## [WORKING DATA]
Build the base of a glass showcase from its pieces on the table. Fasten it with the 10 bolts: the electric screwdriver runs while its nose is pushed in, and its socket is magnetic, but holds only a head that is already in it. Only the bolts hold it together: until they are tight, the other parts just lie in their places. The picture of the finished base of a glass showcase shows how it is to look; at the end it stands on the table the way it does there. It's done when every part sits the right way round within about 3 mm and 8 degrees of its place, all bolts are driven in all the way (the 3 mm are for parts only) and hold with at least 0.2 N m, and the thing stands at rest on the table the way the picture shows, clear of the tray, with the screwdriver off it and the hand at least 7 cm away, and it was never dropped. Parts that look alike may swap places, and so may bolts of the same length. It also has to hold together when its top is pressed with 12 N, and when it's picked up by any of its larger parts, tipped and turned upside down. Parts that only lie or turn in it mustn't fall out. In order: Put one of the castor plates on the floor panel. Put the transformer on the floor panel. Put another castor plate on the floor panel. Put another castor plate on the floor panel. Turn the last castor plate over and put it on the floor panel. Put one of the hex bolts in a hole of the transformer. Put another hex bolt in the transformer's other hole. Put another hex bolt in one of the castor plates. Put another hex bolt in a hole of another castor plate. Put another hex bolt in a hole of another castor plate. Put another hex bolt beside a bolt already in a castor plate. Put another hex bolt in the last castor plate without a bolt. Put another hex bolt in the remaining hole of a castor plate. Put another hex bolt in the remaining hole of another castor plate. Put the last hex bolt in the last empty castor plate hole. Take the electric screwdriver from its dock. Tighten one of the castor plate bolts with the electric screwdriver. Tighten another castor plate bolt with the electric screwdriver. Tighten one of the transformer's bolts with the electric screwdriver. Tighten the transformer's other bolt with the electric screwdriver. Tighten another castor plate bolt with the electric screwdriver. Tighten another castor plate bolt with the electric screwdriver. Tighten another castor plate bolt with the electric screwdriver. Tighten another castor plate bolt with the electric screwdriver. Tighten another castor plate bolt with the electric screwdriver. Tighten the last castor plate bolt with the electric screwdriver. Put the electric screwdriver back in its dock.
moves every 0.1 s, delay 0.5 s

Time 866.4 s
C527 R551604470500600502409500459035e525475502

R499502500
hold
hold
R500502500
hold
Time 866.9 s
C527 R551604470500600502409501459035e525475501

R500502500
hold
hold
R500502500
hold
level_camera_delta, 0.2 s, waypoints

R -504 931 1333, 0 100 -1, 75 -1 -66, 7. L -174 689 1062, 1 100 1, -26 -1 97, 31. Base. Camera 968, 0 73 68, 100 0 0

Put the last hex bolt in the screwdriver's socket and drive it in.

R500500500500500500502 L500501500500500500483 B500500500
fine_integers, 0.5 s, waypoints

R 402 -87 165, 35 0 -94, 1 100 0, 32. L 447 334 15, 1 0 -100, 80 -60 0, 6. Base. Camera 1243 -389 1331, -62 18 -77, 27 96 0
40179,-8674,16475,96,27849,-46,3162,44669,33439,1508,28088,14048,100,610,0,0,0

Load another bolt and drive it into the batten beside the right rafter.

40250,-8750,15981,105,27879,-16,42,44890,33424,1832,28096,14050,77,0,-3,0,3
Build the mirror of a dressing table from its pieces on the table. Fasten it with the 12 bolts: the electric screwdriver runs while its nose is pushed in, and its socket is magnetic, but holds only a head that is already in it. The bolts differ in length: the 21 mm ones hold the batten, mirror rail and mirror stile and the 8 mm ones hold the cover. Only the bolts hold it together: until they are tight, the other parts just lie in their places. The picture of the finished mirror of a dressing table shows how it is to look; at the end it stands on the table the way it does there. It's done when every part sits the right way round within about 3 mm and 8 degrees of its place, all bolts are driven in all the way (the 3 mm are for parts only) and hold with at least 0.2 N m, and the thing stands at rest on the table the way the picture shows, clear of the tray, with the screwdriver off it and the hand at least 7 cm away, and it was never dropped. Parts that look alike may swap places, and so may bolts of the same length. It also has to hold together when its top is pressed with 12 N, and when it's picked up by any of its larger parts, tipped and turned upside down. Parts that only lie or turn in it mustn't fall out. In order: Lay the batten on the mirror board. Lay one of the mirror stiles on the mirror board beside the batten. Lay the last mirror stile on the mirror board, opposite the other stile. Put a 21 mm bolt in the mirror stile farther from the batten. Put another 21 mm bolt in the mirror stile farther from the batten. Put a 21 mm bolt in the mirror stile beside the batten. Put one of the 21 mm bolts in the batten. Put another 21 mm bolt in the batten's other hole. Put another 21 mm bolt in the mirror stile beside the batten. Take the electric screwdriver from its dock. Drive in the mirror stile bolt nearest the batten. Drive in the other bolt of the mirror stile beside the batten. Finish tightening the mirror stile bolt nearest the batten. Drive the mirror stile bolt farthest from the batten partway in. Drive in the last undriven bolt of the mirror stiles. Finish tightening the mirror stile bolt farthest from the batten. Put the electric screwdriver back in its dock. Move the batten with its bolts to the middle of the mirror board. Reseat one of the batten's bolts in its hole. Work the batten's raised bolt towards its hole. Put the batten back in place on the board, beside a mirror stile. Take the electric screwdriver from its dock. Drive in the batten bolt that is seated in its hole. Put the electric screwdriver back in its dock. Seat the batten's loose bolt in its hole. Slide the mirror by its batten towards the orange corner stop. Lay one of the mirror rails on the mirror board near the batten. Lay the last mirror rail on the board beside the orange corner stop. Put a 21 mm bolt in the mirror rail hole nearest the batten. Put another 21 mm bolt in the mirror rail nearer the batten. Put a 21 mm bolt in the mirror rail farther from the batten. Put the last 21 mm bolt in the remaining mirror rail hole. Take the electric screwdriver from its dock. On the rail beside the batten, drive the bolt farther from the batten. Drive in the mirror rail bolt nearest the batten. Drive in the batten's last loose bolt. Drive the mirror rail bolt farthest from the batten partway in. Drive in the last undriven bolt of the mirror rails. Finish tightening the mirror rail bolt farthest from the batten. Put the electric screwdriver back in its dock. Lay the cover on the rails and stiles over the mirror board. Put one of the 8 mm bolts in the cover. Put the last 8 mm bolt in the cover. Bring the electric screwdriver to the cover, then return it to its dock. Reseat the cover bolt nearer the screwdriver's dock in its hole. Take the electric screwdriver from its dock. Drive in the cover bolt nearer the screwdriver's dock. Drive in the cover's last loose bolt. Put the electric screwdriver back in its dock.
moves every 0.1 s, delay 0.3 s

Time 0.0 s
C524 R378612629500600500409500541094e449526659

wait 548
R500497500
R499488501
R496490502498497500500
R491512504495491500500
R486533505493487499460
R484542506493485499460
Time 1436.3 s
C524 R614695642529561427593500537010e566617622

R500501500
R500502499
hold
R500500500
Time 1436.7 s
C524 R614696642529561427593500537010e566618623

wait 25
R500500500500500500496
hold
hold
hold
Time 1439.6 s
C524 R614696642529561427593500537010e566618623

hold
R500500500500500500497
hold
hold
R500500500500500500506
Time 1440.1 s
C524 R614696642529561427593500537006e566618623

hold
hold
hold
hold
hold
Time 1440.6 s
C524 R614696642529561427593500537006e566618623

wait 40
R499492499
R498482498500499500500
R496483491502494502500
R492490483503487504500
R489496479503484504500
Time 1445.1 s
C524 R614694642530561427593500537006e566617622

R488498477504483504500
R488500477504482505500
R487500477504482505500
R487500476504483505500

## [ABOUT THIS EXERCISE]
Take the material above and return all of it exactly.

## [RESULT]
Build the base of a glass showcase from its pieces on the table. Fasten it with the 10 bolts: the electric screwdriver runs while its nose is pushed in, and its socket is magnetic, but holds only a head that is already in it. Only the bolts hold it together: until they are tight, the other parts just lie in their places. The picture of the finished base of a glass showcase shows how it is to look; at the end it stands on the table the way it does there. It's done when every part sits the right way round within about 3 mm and 8 degrees of its place, all bolts are driven in all the way (the 3 mm are for parts only) and hold with at least 0.2 N m, and the thing stands at rest on the table the way the picture shows, clear of the tray, with the screwdriver off it and the hand at least 7 cm away, and it was never dropped. Parts that look alike may swap places, and so may bolts of the same length. It also has to hold together when its top is pressed with 12 N, and when it's picked up by any of its larger parts, tipped and turned upside down. Parts that only lie or turn in it mustn't fall out. In order: Put one of the castor plates on the floor panel. Put the transformer on the floor panel. Put another castor plate on the floor panel. Put another castor plate on the floor panel. Turn the last castor plate over and put it on the floor panel. Put one of the hex bolts in a hole of the transformer. Put another hex bolt in the transformer's other hole. Put another hex bolt in one of the castor plates. Put another hex bolt in a hole of another castor plate. Put another hex bolt in a hole of another castor plate. Put another hex bolt beside a bolt already in a castor plate. Put another hex bolt in the last castor plate without a bolt. Put another hex bolt in the remaining hole of a castor plate. Put another hex bolt in the remaining hole of another castor plate. Put the last hex bolt in the last empty castor plate hole. Take the electric screwdriver from its dock. Tighten one of the castor plate bolts with the electric screwdriver. Tighten another castor plate bolt with the electric screwdriver. Tighten one of the transformer's bolts with the electric screwdriver. Tighten the transformer's other bolt with the electric screwdriver. Tighten another castor plate bolt with the electric screwdriver. Tighten another castor plate bolt with the electric screwdriver. Tighten another castor plate bolt with the electric screwdriver. Tighten another castor plate bolt with the electric screwdriver. Tighten another castor plate bolt with the electric screwdriver. Tighten the last castor plate bolt with the electric screwdriver. Put the electric screwdriver back in its dock.
moves every 0.1 s, delay 0.5 s

Time 866.4 s
C527 R551604470500600502409500459035e525475502

R499502500
hold
hold
R500502500
hold
Time 866.9 s
C527 R551604470500600502409501459035e525475501

R500502500
hold
hold
R500502500
hold
level_camera_delta, 0.2 s, waypoints

R -504 931 1333, 0 100 -1, 75 -1 -66, 7. L -174 689 1062, 1 100 1, -26 -1 97, 31. Base. Camera 968, 0 73 68, 100 0 0

Put the last hex bolt in the screwdriver's socket and drive it in.

R500500500500500500502 L500501500500500500483 B500500500
fine_integers, 0.5 s, waypoints

R 402 -87 165, 35 0 -94, 1 100 0, 32. L 447 334 15, 1 0 -100, 80 -60 0, 6. Base. Camera 1243 -389 1331, -62 18 -77, 27 96 0
40179,-8674,16475,96,27849,-46,3162,44669,33439,1508,28088,14048,100,610,0,0,0

Load another bolt and drive it into the batten beside the right rafter.

40250,-8750,15981,105,27879,-16,42,44890,33424,1832,28096,14050,77,0,-3,0,3
Build the mirror of a dressing table from its pieces on the table. Fasten it with the 12 bolts: the electric screwdriver runs while its nose is pushed in, and its socket is magnetic, but holds only a head that is already in it. The bolts differ in length: the 21 mm ones hold the batten, mirror rail and mirror stile and the 8 mm ones hold the cover. Only the bolts hold it together: until they are tight, the other parts just lie in their places. The picture of the finished mirror of a dressing table shows how it is to look; at the end it stands on the table the way it does there. It's done when every part sits the right way round within about 3 mm and 8 degrees of its place, all bolts are driven in all the way (the 3 mm are for parts only) and hold with at least 0.2 N m, and the thing stands at rest on the table the way the picture shows, clear of the tray, with the screwdriver off it and the hand at least 7 cm away, and it was never dropped. Parts that look alike may swap places, and so may bolts of the same length. It also has to hold together when its top is pressed with 12 N, and when it's picked up by any of its larger parts, tipped and turned upside down. Parts that only lie or turn in it mustn't fall out. In order: Lay the batten on the mirror board. Lay one of the mirror stiles on the mirror board beside the batten. Lay the last mirror stile on the mirror board, opposite the other stile. Put a 21 mm bolt in the mirror stile farther from the batten. Put another 21 mm bolt in the mirror stile farther from the batten. Put a 21 mm bolt in the mirror stile beside the batten. Put one of the 21 mm bolts in the batten. Put another 21 mm bolt in the batten's other hole. Put another 21 mm bolt in the mirror stile beside the batten. Take the electric screwdriver from its dock. Drive in the mirror stile bolt nearest the batten. Drive in the other bolt of the mirror stile beside the batten. Finish tightening the mirror stile bolt nearest the batten. Drive the mirror stile bolt farthest from the batten partway in. Drive in the last undriven bolt of the mirror stiles. Finish tightening the mirror stile bolt farthest from the batten. Put the electric screwdriver back in its dock. Move the batten with its bolts to the middle of the mirror board. Reseat one of the batten's bolts in its hole. Work the batten's raised bolt towards its hole. Put the batten back in place on the board, beside a mirror stile. Take the electric screwdriver from its dock. Drive in the batten bolt that is seated in its hole. Put the electric screwdriver back in its dock. Seat the batten's loose bolt in its hole. Slide the mirror by its batten towards the orange corner stop. Lay one of the mirror rails on the mirror board near the batten. Lay the last mirror rail on the board beside the orange corner stop. Put a 21 mm bolt in the mirror rail hole nearest the batten. Put another 21 mm bolt in the mirror rail nearer the batten. Put a 21 mm bolt in the mirror rail farther from the batten. Put the last 21 mm bolt in the remaining mirror rail hole. Take the electric screwdriver from its dock. On the rail beside the batten, drive the bolt farther from the batten. Drive in the mirror rail bolt nearest the batten. Drive in the batten's last loose bolt. Drive the mirror rail bolt farthest from the batten partway in. Drive in the last undriven bolt of the mirror rails. Finish tightening the mirror rail bolt farthest from the batten. Put the electric screwdriver back in its dock. Lay the cover on the rails and stiles over the mirror board. Put one of the 8 mm bolts in the cover. Put the last 8 mm bolt in the cover. Bring the electric screwdriver to the cover, then return it to its dock. Reseat the cover bolt nearer the screwdriver's dock in its hole. Take the electric screwdriver from its dock. Drive in the cover bolt nearer the screwdriver's dock. Drive in the cover's last loose bolt. Put the electric screwdriver back in its dock.
moves every 0.1 s, delay 0.3 s

Time 0.0 s
C524 R378612629500600500409500541094e449526659

wait 548
R500497500
R499488501
R496490502498497500500
R491512504495491500500
R486533505493487499460
R484542506493485499460
Time 1436.3 s
C524 R614695642529561427593500537010e566617622

R500501500
R500502499
hold
R500500500
Time 1436.7 s
C524 R614696642529561427593500537010e566618623

wait 25
R500500500500500500496
hold
hold
hold
Time 1439.6 s
C524 R614696642529561427593500537010e566618623

hold
R500500500500500500497
hold
hold
R500500500500500500506
Time 1440.1 s
C524 R614696642529561427593500537006e566618623

hold
hold
hold
hold
hold
Time 1440.6 s
C524 R614696642529561427593500537006e566618623

wait 40
R499492499
R498482498500499500500
R496483491502494502500
R492490483503487504500
R489496479503484504500
Time 1445.1 s
C524 R614694642530561427593500537006e566617622

R488498477504483504500
R488500477504482505500
R487500477504482505500
R487500476504483505500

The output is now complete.